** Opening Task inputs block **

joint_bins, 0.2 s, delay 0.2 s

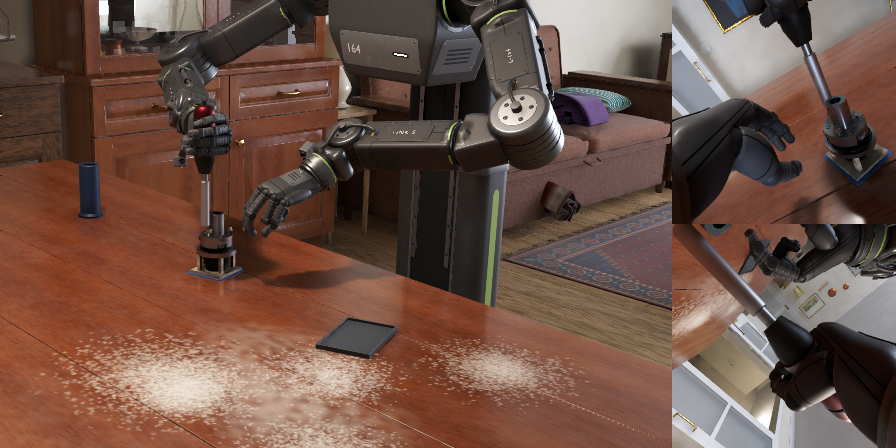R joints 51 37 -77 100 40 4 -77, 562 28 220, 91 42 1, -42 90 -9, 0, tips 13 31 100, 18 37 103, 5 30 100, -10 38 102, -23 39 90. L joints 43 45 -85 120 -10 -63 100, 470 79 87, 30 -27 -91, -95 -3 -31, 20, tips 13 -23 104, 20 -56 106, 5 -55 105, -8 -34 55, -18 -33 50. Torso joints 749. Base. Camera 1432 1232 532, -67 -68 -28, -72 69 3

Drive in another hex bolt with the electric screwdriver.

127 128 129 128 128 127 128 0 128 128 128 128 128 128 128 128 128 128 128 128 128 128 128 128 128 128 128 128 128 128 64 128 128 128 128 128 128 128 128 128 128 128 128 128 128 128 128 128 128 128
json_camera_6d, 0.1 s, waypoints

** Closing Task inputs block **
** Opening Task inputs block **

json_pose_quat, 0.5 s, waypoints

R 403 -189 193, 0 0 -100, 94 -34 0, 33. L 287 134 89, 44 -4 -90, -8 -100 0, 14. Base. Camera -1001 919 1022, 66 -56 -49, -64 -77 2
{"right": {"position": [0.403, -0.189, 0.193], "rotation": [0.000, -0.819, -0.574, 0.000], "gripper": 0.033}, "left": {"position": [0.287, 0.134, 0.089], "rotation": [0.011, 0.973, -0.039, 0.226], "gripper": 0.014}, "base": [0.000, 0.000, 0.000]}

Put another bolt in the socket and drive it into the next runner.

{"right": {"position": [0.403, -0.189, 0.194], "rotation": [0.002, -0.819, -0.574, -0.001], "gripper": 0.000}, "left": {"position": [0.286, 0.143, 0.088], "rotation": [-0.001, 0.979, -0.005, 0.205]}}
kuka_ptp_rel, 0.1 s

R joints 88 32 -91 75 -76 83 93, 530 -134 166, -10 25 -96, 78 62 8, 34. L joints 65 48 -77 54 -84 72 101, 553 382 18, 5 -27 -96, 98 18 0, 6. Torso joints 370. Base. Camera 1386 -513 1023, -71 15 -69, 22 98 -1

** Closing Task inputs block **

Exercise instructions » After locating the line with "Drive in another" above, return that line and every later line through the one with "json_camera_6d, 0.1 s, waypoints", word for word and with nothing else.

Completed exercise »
Drive in another hex bolt with the electric screwdriver.

127 128 129 128 128 127 128 0 128 128 128 128 128 128 128 128 128 128 128 128 128 128 128 128 128 128 128 128 128 128 64 128 128 128 128 128 128 128 128 128 128 128 128 128 128 128 128 128 128 128
json_camera_6d, 0.1 s, waypoints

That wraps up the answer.